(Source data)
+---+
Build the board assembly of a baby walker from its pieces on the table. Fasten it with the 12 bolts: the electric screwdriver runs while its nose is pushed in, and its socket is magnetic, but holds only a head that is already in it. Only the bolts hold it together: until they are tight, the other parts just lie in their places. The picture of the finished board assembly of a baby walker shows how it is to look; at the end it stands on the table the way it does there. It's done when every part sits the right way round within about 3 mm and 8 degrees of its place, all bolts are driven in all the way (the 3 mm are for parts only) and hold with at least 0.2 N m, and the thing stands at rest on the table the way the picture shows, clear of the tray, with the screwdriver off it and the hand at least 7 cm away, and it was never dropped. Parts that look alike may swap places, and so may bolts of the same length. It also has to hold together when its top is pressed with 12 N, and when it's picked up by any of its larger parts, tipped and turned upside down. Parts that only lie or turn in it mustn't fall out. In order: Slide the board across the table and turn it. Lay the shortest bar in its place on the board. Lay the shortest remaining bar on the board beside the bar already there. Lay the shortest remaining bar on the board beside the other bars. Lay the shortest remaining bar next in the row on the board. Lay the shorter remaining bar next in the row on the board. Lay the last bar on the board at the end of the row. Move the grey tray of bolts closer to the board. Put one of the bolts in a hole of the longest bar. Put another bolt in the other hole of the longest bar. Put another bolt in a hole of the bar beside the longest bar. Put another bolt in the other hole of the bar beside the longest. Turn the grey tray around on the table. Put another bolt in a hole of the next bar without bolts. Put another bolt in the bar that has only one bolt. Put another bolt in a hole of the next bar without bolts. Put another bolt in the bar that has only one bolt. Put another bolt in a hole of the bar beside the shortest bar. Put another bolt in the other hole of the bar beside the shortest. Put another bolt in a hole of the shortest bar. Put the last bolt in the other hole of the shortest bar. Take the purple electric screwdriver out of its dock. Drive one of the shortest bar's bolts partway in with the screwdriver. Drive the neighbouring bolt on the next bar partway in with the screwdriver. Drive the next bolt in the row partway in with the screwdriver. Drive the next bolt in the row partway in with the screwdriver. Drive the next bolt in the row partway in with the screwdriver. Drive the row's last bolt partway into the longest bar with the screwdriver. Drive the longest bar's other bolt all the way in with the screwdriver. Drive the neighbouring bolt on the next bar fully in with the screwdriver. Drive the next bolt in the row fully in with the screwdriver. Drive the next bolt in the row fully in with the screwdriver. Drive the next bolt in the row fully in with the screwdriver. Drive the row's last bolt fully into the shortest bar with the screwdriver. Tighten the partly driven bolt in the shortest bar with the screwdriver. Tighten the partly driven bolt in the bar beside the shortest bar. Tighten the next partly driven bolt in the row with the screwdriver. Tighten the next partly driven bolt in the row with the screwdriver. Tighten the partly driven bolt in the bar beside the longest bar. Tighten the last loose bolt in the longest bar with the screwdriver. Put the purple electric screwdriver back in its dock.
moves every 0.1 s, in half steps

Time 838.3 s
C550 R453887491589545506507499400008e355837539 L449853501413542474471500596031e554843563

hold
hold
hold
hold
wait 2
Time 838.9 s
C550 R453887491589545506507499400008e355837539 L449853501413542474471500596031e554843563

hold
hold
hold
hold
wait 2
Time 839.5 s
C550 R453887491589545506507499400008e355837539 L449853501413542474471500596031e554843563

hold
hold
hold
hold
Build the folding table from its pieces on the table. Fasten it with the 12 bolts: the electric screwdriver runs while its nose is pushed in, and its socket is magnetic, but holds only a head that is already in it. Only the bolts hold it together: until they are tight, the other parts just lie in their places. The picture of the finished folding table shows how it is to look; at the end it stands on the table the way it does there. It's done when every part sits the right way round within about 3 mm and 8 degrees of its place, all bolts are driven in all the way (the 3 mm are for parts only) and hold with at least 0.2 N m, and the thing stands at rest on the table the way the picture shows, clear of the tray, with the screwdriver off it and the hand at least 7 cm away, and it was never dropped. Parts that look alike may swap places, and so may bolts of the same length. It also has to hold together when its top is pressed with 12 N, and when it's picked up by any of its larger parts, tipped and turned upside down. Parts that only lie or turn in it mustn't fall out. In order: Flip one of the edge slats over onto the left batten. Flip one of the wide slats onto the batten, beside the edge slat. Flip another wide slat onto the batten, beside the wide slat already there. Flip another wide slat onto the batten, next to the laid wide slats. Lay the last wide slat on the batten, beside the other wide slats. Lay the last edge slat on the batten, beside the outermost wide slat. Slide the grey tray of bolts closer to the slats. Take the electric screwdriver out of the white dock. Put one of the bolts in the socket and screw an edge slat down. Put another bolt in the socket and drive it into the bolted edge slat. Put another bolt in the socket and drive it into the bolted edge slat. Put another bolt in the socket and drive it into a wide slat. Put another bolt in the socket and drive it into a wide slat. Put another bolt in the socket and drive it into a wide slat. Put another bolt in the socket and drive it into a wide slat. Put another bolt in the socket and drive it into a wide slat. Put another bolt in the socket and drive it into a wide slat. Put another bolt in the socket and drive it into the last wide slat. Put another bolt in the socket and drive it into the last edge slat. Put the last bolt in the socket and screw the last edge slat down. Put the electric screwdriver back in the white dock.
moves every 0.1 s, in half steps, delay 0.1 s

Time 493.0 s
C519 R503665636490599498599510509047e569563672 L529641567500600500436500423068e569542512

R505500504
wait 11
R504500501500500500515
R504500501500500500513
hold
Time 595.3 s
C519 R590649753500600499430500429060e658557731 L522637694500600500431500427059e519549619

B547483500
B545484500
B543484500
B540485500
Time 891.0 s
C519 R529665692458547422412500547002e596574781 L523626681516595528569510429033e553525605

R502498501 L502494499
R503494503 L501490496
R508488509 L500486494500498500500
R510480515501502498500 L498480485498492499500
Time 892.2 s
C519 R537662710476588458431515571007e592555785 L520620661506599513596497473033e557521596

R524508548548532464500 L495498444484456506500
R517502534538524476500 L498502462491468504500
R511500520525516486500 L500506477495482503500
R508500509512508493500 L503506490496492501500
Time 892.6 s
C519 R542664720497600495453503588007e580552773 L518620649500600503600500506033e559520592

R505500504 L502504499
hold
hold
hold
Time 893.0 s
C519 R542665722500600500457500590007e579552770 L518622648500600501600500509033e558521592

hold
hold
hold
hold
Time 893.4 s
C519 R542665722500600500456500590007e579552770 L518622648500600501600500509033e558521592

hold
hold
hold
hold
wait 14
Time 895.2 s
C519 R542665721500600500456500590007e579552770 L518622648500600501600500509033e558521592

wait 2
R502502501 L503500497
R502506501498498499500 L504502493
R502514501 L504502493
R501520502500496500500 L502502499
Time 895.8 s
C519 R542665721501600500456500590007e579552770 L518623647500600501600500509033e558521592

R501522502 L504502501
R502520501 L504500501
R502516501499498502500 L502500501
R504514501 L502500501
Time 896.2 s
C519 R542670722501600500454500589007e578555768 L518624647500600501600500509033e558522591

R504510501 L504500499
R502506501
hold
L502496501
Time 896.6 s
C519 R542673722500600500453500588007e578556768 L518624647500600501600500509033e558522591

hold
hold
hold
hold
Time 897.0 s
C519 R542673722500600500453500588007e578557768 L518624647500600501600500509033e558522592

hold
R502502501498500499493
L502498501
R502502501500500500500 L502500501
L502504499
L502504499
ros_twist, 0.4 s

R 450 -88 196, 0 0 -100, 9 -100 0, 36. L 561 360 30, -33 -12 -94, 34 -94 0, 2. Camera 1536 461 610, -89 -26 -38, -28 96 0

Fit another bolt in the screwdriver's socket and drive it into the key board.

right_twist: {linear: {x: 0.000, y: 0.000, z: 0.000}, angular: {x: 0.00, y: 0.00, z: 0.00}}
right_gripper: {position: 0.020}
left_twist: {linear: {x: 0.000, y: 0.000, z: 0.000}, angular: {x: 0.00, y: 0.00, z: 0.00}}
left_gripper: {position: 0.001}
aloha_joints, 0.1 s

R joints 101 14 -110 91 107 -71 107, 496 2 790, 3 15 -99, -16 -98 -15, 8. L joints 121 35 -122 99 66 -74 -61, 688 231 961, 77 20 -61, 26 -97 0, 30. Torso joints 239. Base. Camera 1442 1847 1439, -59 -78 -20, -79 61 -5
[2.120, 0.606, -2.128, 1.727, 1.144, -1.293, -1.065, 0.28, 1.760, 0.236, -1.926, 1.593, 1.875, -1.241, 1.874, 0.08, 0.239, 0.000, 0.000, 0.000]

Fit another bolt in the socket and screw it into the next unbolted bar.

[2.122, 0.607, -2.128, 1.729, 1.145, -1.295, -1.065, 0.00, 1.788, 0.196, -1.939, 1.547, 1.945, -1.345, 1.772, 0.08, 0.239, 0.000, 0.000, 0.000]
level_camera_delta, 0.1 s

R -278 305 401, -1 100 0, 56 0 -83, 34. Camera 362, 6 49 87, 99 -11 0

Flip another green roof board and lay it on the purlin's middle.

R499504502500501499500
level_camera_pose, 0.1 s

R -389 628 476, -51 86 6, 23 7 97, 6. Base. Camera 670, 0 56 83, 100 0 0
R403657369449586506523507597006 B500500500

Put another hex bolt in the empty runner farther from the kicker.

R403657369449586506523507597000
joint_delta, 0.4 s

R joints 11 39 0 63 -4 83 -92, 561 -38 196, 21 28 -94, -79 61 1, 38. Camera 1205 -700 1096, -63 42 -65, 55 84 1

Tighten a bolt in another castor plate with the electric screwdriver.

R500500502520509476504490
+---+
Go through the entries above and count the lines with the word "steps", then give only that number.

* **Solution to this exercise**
2